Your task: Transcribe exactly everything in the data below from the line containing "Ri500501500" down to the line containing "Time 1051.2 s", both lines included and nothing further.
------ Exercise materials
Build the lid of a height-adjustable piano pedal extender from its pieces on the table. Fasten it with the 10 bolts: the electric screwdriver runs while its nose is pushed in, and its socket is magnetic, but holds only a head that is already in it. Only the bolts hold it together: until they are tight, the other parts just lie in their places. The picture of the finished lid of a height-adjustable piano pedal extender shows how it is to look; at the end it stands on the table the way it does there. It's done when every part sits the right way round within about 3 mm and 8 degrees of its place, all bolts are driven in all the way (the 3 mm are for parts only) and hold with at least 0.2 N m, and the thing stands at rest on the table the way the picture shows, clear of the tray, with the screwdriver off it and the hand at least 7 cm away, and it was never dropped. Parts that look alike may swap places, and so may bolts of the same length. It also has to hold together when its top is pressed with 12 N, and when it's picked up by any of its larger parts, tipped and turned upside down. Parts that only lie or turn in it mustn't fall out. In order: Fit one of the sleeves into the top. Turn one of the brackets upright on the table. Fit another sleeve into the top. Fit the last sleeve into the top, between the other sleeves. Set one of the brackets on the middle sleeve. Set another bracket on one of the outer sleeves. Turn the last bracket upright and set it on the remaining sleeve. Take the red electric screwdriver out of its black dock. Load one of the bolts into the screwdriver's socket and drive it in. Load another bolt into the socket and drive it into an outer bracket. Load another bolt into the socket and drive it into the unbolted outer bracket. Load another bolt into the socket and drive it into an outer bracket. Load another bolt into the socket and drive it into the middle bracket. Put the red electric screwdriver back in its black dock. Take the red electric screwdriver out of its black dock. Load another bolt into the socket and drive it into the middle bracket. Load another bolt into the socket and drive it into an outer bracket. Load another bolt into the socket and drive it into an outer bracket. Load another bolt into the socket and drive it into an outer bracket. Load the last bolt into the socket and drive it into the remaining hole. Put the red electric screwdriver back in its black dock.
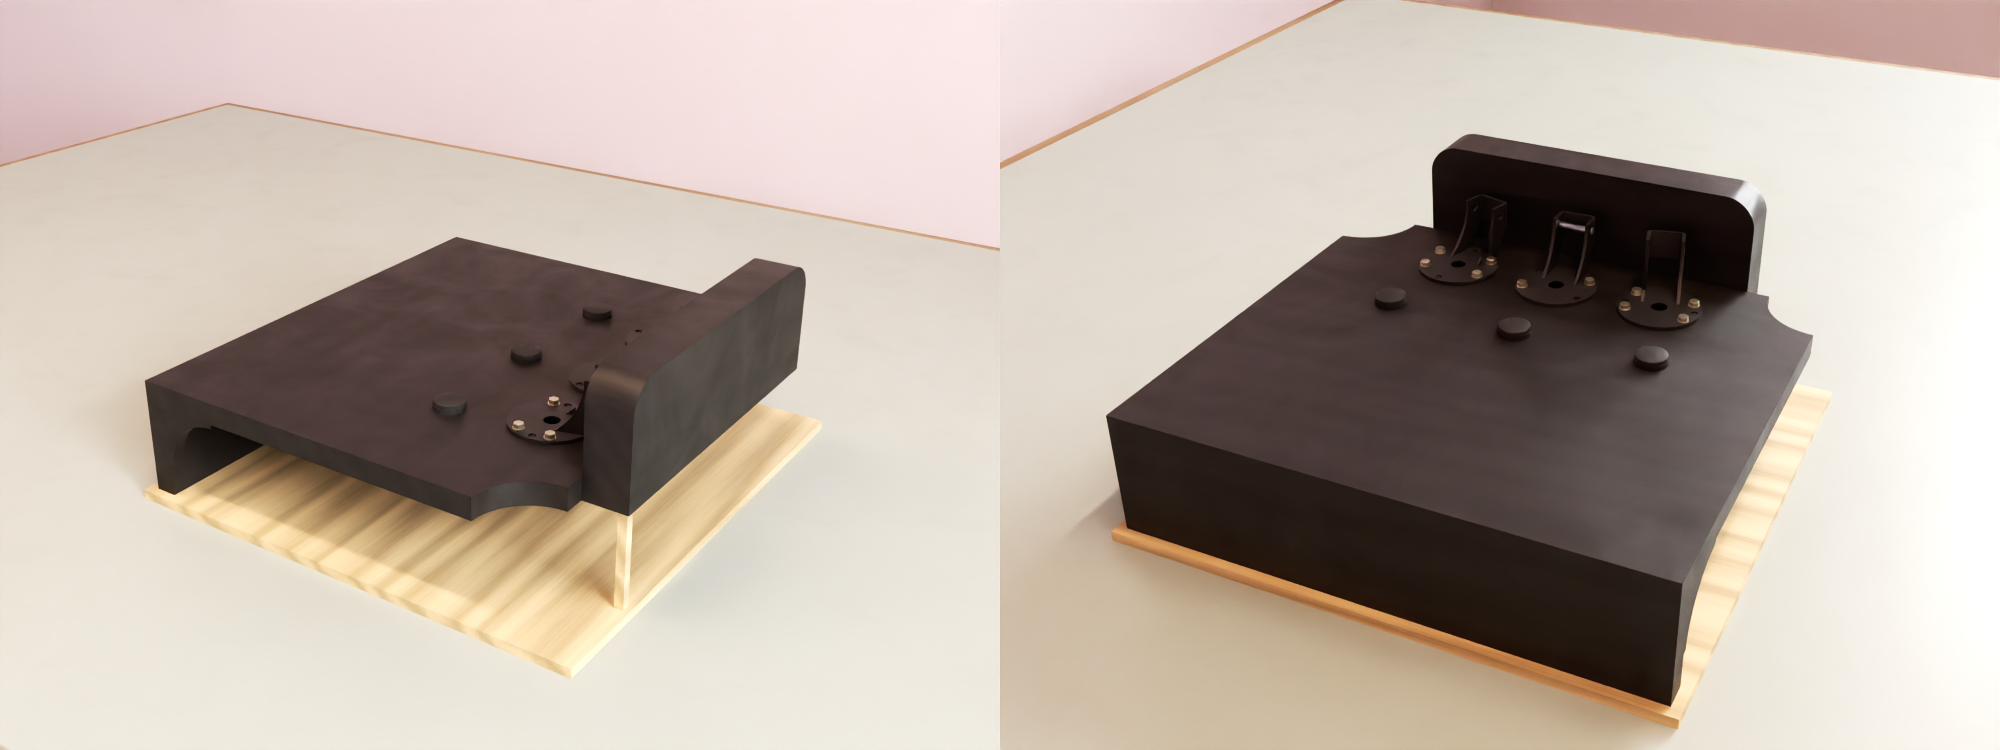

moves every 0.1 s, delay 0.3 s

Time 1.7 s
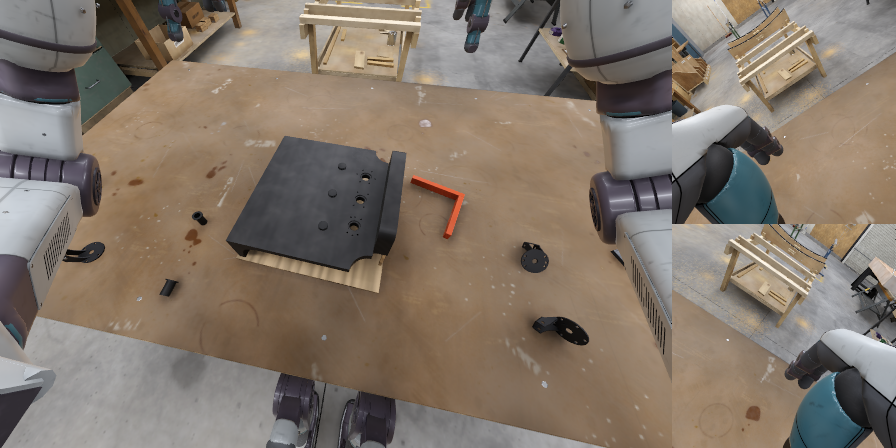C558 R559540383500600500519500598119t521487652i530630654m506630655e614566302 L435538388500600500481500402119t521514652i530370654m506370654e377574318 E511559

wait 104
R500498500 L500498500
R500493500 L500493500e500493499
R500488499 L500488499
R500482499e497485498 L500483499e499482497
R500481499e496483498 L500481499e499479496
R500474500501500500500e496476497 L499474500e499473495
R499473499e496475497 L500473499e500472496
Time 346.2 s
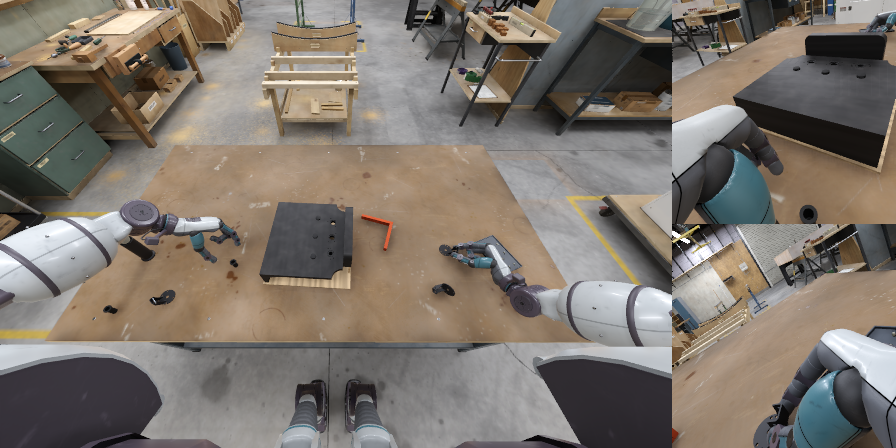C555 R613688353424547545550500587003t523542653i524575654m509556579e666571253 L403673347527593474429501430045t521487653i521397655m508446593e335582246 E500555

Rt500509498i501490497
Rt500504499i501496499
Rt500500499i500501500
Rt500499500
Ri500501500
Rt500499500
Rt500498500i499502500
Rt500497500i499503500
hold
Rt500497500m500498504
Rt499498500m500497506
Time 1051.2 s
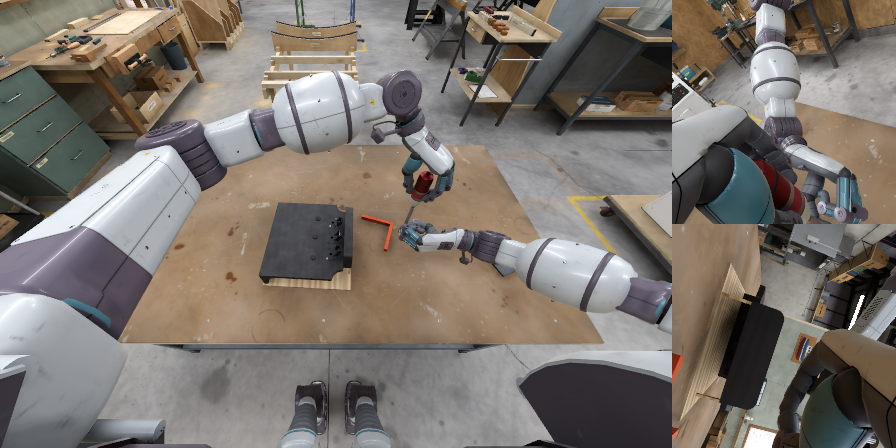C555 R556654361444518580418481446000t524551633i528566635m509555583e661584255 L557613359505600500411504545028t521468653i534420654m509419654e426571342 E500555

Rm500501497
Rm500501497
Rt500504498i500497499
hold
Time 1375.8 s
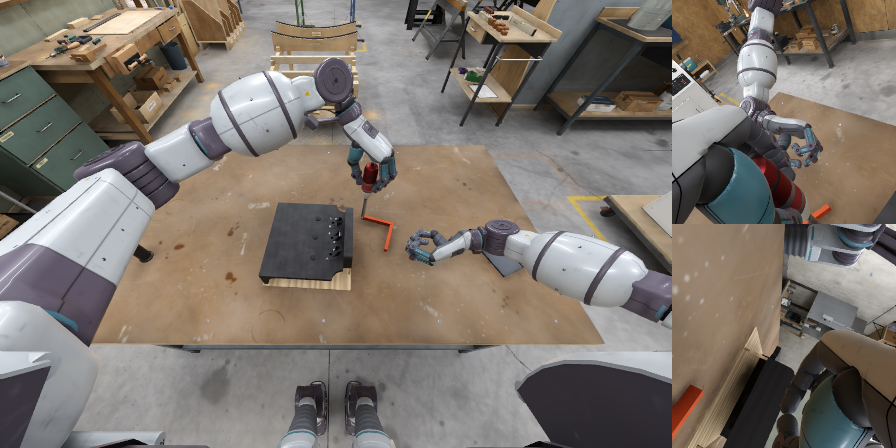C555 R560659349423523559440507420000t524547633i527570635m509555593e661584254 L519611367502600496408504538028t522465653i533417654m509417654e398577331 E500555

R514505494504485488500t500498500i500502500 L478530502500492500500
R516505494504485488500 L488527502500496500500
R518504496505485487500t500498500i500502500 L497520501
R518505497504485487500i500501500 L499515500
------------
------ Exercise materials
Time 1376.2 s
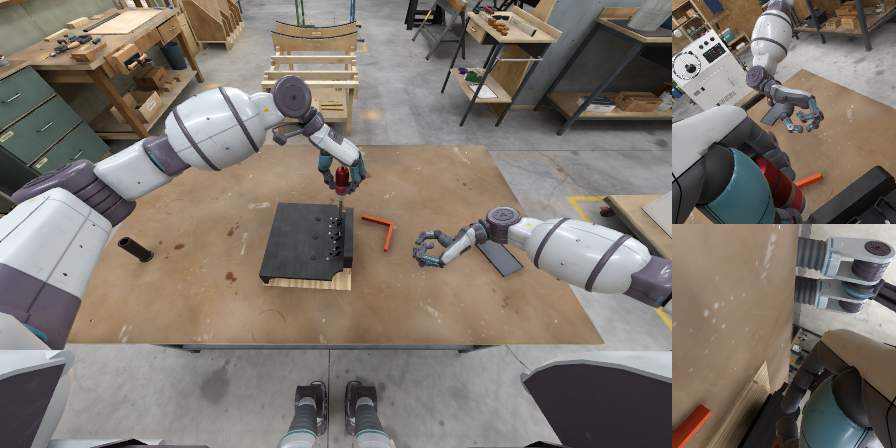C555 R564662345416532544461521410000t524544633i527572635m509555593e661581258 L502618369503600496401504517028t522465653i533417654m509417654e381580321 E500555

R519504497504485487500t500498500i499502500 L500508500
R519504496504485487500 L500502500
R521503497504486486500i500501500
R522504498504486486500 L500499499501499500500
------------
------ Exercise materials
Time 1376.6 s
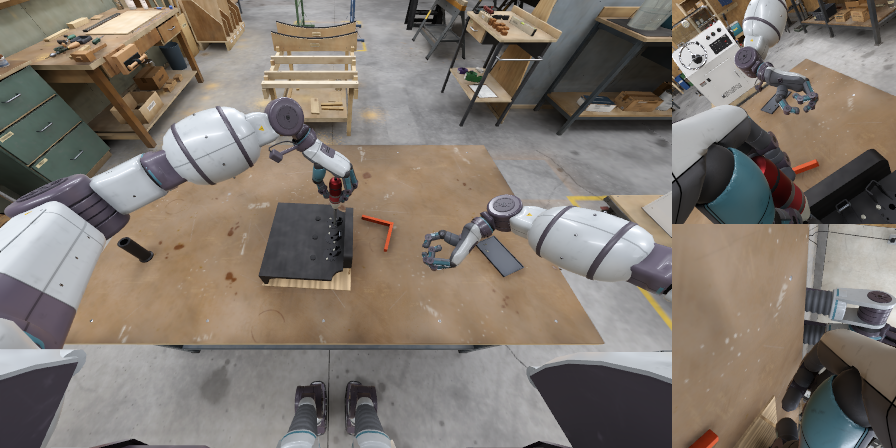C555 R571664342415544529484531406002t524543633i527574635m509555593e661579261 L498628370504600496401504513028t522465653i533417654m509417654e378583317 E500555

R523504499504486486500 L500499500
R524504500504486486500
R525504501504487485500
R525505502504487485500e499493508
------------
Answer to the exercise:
Ri500501500
Rt500499500
Rt500498500i499502500
Rt500497500i499503500
hold
Rt500497500m500498504
Rt499498500m500497506
Time 1051.2 s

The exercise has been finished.